For some unknown reason my daddy decided that when his daughters learned to drive we would both learn how to drive a stick shift (a 5 speed, if you will).
Which would have come in handy if I was ever abandoned on a tractor out in the middle of a hayfield with no civilization in sight.
Which never happened. What did happen – at least the way I remember it – is this:
My daddy bought me a car after I turned 16. It was a BEAUTIFUL 1980 Honda Civic hatchback in a LOVELY rusty-orange color.
I loved it, except for one little problem. I couldn’t drive it.
Daddy took me out a time or two, trying to show me how to ease off the clutch and move the handle into the next gear, but all I seemed to be able to do was fling my foot off the clutch, jam it into gear and throw him into the dashboard.

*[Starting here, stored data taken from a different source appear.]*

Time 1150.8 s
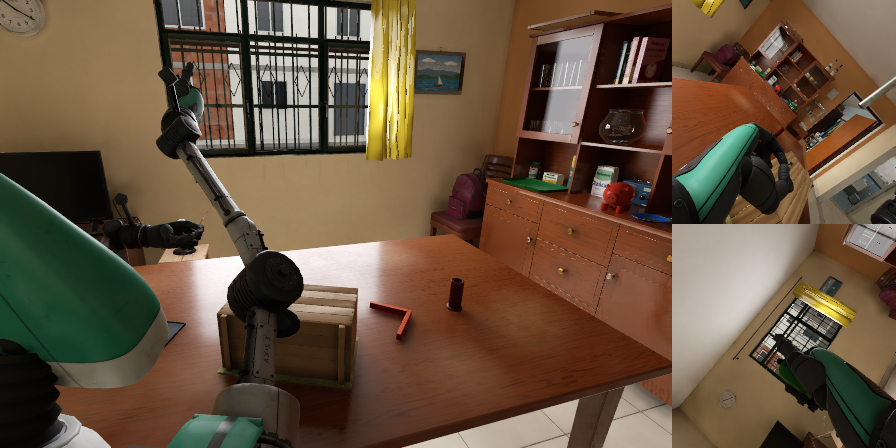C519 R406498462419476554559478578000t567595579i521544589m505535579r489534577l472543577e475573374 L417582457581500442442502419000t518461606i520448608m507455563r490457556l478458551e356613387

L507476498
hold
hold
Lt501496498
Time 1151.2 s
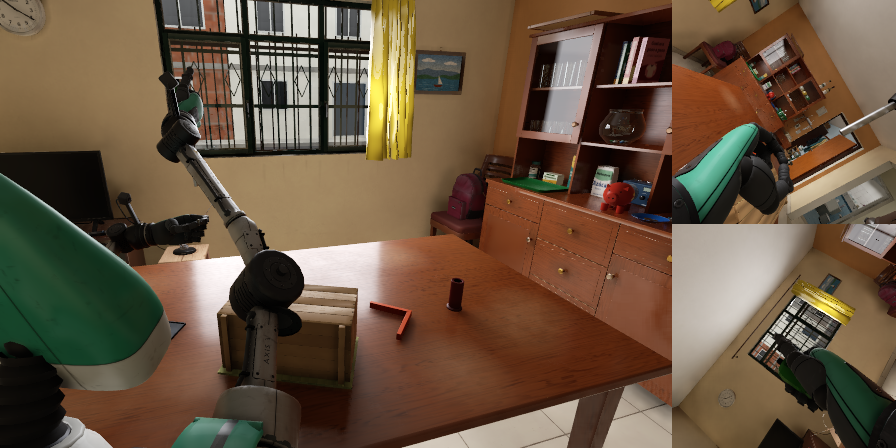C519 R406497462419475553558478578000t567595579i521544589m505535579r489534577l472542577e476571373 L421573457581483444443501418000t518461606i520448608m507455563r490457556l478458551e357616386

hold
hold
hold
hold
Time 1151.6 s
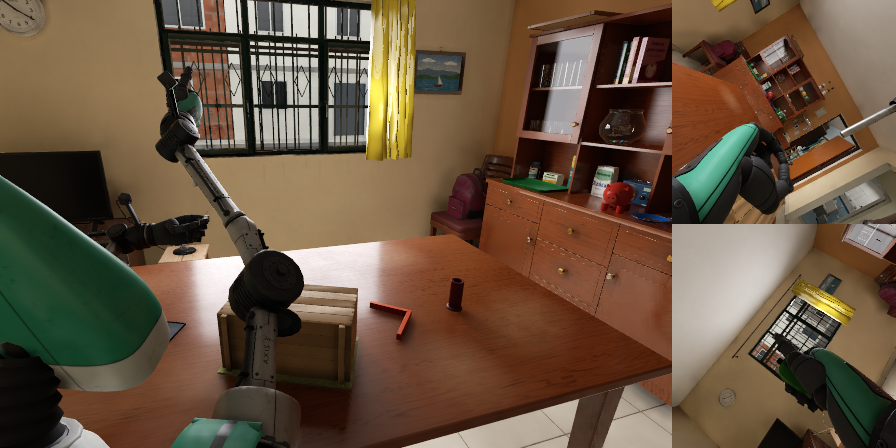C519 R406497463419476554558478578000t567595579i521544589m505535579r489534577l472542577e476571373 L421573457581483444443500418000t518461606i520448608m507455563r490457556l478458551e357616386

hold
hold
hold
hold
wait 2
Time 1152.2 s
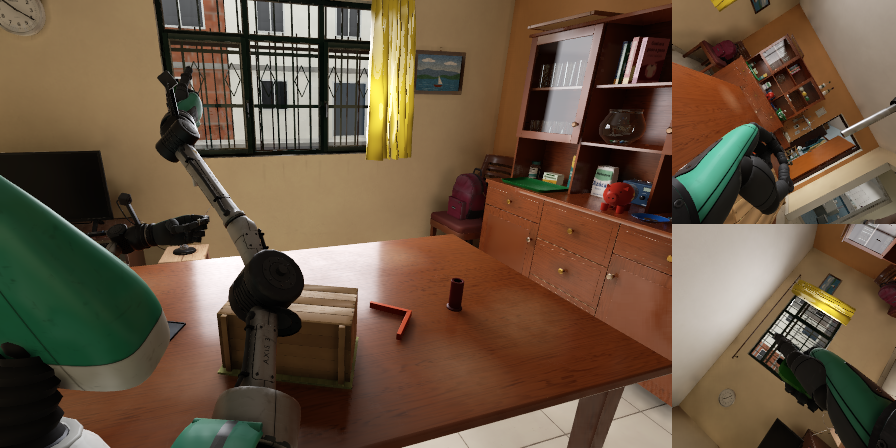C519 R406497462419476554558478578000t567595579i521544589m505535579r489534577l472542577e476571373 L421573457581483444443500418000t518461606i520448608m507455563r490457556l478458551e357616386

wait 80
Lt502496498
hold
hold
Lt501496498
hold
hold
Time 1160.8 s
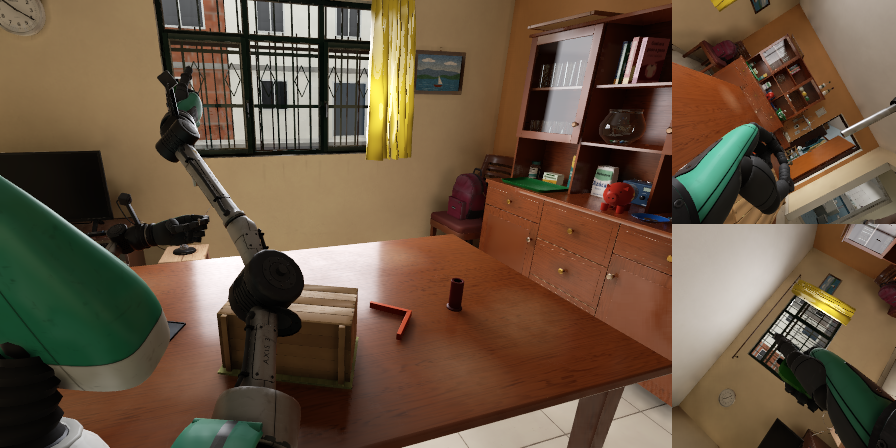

And let’s not forget I grew up in Birmingham – home of places such as Mountain Brook, Vestavia Hills, etc… Trying to stop mid-way up one of those infamous hills, put the car in 1st gear, ease off the clutch and actually go forward proved to be way harder than I thought. More than once I had to wave the driver behind me to go around my little Civic out of fear I would roll backwards and onto the top of their car.
So after a few outings my dad had enough. One day he and I drove to my high school, my mother following in her car. He got out of my car, got into my mother’s car and left me there. All alone. No cell phone. Just me, a 5-speed and a lot of hills between where I was and where I wanted to be.
Now I don’t remember exactly how long it took me to get home, but it should have been 10, maybe 15 minutes. I vaguely remember it being closer to 2 hours. I finally got there all right – mad, crying, red-faced, & furious. I told my daddy to sell that car and I didn’t care if I ever had a car (OK, so I was slightly dramatic back in the day…).
But guess what? He didn’t sell the car. And I eventually mastered driving a 5-speed. My daddy took me out of my comfort zone and got me to try something I didn’t want to try and I actually ended up good at it.
God does that, too. He took a stutterer and used him to bring the Israelites out of Egypt. He used a murderer to write about 2/3 of the New Testament. God often takes us out of our comfort zones and uses us in ways we can’t even imagine. I think of friends who never thought they would be traveling to foreign countries and ministering to children in those places, or others who didn’t think they would be heading up a local ministry. And me? Who ever thought I would write a little story every day hoping to spread the Gospel?
God wants to use you, too. He wants to stretch you and mold you and get you to do things you can’t even imagine doing. So when you hear that voice in your head (yes, that would be the Holy Spirit if you are seeking God’s will for your life) and you hear Him speaking, try a “Yes, Lord!” instead of a “You got the wrong girl (or guy)!” response.
Get in the car. Listen to His guidance. Then drive.